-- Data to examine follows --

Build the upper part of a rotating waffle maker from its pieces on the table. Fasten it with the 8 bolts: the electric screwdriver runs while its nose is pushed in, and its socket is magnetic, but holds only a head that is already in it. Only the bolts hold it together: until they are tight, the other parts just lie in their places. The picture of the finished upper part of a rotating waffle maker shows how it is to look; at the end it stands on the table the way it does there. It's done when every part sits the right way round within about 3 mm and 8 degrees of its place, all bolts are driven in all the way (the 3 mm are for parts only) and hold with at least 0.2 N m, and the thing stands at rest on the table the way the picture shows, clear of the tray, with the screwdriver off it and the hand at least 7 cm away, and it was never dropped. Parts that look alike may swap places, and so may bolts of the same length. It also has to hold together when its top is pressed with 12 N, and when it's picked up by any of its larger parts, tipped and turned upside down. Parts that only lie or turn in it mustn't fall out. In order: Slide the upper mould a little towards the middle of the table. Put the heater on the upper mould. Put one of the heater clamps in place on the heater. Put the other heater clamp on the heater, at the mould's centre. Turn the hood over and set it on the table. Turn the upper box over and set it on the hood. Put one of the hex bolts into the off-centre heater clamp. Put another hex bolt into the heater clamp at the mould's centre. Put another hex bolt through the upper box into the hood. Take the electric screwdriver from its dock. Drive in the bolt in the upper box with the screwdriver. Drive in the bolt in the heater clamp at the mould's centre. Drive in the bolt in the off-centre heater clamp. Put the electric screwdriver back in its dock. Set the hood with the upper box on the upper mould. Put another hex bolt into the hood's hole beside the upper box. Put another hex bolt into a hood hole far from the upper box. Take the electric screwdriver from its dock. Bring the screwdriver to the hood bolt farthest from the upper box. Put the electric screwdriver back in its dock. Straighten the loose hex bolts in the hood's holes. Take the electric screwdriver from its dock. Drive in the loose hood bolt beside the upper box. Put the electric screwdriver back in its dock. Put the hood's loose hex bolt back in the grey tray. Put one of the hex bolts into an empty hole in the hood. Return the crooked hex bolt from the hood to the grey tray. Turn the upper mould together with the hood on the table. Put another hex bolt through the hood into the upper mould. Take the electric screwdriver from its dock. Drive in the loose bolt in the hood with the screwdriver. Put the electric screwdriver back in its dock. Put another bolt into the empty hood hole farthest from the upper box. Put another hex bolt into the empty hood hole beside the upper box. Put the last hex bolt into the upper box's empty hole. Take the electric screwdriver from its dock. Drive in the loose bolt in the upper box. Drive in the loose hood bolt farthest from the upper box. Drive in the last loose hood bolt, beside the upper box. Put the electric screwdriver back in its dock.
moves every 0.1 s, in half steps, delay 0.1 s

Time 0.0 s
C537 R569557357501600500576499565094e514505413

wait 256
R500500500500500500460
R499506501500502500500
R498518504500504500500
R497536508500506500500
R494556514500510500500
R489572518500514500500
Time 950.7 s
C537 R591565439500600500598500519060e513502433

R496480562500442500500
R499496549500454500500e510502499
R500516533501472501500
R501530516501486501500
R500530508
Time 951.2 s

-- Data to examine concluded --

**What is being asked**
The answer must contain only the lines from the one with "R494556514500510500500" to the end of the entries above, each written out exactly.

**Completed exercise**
R494556514500510500500
R489572518500514500500
Time 950.7 s
C537 R591565439500600500598500519060e513502433

R496480562500442500500
R499496549500454500500e510502499
R500516533501472501500
R501530516501486501500
R500530508
Time 951.2 s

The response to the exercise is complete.